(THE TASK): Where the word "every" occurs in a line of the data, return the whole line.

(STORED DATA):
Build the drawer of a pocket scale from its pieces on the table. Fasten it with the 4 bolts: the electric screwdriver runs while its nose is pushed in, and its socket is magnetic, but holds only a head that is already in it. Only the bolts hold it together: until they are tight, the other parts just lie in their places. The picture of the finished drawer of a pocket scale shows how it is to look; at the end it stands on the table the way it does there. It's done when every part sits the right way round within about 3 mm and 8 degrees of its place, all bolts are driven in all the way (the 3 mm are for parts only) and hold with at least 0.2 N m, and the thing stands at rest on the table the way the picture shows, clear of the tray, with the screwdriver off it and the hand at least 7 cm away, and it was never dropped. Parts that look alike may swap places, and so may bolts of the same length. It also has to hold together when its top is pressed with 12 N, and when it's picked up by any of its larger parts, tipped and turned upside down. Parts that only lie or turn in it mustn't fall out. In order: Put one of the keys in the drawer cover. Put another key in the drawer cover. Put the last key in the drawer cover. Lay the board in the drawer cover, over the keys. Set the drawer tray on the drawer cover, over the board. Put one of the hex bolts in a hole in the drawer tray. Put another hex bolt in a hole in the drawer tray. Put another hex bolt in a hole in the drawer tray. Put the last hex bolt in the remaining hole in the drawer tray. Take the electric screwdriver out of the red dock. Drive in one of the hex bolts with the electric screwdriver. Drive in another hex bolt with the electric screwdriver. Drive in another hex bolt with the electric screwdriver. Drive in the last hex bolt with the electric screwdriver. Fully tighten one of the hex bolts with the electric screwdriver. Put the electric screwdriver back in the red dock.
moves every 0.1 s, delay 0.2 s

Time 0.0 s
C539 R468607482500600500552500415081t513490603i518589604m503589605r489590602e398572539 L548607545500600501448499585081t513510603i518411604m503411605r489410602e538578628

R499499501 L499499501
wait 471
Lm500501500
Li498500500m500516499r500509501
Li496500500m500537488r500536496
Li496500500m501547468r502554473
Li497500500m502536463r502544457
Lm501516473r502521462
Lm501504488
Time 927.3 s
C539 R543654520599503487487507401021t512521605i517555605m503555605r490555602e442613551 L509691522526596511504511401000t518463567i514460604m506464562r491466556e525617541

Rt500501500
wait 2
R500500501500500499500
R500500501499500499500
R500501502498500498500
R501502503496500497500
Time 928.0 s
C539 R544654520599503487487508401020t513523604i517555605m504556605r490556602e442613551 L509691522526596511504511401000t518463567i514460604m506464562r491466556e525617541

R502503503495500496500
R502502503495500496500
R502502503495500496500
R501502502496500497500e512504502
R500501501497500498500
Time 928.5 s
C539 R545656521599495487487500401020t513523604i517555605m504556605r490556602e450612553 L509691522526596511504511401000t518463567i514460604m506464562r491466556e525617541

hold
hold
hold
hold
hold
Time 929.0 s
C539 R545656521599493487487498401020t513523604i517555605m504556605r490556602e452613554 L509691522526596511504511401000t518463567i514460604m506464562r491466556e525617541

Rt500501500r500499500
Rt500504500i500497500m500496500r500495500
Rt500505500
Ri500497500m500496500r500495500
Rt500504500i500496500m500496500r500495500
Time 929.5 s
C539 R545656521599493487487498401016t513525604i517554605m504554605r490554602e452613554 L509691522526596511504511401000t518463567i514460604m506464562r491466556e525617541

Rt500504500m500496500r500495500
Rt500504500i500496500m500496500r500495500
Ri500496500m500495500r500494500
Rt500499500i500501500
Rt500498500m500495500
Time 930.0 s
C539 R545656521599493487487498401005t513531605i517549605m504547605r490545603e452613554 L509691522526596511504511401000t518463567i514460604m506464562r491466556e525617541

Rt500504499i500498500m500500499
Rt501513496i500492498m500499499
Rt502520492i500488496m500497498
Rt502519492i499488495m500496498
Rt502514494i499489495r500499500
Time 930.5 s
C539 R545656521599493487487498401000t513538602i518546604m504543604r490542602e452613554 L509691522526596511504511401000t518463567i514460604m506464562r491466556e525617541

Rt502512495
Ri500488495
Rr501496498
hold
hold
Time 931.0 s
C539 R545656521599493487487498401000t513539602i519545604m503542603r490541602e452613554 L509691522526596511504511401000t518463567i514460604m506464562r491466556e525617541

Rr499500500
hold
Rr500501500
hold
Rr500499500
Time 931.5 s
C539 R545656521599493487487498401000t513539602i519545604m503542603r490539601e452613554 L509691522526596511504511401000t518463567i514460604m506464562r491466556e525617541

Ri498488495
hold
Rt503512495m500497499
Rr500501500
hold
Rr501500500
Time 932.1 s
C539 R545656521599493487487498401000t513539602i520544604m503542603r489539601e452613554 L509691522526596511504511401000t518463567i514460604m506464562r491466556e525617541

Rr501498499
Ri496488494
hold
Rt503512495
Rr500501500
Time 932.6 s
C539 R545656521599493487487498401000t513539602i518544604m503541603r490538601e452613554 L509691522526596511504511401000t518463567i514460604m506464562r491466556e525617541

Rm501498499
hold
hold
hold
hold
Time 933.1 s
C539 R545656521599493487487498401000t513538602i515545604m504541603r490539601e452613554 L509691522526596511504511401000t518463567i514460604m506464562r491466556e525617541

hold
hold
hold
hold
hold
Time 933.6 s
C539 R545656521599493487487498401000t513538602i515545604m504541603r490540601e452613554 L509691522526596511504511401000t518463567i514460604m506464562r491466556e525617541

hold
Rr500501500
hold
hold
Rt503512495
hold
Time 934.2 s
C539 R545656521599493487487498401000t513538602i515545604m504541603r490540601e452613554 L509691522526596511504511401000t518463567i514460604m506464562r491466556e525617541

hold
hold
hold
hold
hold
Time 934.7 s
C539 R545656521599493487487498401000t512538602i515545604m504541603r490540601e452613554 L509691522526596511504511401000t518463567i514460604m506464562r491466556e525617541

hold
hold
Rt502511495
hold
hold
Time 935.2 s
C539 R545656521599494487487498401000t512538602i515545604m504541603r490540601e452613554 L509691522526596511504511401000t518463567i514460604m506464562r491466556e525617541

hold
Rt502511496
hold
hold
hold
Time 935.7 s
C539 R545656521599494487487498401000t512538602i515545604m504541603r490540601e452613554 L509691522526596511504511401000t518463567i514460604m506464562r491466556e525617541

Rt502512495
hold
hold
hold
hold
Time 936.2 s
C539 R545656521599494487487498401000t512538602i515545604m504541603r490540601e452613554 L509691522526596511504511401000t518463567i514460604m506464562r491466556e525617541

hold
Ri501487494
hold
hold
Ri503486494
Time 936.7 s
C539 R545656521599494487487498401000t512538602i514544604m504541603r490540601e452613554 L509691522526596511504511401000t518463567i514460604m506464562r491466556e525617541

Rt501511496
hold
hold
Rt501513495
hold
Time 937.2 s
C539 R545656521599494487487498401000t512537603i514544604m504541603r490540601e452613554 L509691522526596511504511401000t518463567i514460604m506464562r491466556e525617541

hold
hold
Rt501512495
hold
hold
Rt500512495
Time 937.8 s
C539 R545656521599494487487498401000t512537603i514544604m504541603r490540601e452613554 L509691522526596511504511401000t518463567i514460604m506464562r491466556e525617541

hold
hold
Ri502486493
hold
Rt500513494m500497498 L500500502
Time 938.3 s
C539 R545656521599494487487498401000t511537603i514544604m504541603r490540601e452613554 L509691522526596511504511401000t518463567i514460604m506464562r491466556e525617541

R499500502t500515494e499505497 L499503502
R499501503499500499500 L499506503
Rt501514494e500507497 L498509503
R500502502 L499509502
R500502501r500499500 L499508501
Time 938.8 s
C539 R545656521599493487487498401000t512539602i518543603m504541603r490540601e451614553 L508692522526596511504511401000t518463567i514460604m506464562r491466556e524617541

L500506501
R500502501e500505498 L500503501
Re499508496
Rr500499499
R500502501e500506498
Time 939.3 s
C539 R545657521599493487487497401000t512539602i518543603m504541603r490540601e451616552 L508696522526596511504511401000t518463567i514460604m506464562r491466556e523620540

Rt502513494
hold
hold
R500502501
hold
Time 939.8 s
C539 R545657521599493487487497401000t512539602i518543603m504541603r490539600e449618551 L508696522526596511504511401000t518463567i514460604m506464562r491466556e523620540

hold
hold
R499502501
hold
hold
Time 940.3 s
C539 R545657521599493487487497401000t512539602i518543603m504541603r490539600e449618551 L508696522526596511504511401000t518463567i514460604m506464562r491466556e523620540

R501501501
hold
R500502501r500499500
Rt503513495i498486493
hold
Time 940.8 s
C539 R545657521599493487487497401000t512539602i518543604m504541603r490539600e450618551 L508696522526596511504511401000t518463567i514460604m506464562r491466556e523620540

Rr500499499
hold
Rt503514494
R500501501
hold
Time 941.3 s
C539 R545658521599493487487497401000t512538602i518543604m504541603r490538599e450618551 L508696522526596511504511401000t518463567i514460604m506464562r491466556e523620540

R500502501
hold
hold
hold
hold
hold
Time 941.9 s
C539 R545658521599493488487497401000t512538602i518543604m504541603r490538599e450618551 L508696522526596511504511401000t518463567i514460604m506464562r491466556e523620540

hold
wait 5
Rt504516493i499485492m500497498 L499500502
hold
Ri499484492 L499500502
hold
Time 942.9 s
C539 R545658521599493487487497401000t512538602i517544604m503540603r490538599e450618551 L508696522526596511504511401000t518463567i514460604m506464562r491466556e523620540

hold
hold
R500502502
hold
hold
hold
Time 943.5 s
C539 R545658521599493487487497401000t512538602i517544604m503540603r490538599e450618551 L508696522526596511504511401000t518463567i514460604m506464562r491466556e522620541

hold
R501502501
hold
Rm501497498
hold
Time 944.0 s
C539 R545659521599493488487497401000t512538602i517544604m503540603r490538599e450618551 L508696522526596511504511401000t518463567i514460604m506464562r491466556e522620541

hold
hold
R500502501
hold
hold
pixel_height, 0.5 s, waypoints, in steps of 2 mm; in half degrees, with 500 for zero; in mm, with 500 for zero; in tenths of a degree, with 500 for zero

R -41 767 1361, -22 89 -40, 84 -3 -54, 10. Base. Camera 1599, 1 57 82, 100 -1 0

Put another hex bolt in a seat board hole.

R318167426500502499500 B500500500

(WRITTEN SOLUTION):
Build the drawer of a pocket scale from its pieces on the table. Fasten it with the 4 bolts: the electric screwdriver runs while its nose is pushed in, and its socket is magnetic, but holds only a head that is already in it. Only the bolts hold it together: until they are tight, the other parts just lie in their places. The picture of the finished drawer of a pocket scale shows how it is to look; at the end it stands on the table the way it does there. It's done when every part sits the right way round within about 3 mm and 8 degrees of its place, all bolts are driven in all the way (the 3 mm are for parts only) and hold with at least 0.2 N m, and the thing stands at rest on the table the way the picture shows, clear of the tray, with the screwdriver off it and the hand at least 7 cm away, and it was never dropped. Parts that look alike may swap places, and so may bolts of the same length. It also has to hold together when its top is pressed with 12 N, and when it's picked up by any of its larger parts, tipped and turned upside down. Parts that only lie or turn in it mustn't fall out. In order: Put one of the keys in the drawer cover. Put another key in the drawer cover. Put the last key in the drawer cover. Lay the board in the drawer cover, over the keys. Set the drawer tray on the drawer cover, over the board. Put one of the hex bolts in a hole in the drawer tray. Put another hex bolt in a hole in the drawer tray. Put another hex bolt in a hole in the drawer tray. Put the last hex bolt in the remaining hole in the drawer tray. Take the electric screwdriver out of the red dock. Drive in one of the hex bolts with the electric screwdriver. Drive in another hex bolt with the electric screwdriver. Drive in another hex bolt with the electric screwdriver. Drive in the last hex bolt with the electric screwdriver. Fully tighten one of the hex bolts with the electric screwdriver. Put the electric screwdriver back in the red dock.
moves every 0.1 s, delay 0.2 s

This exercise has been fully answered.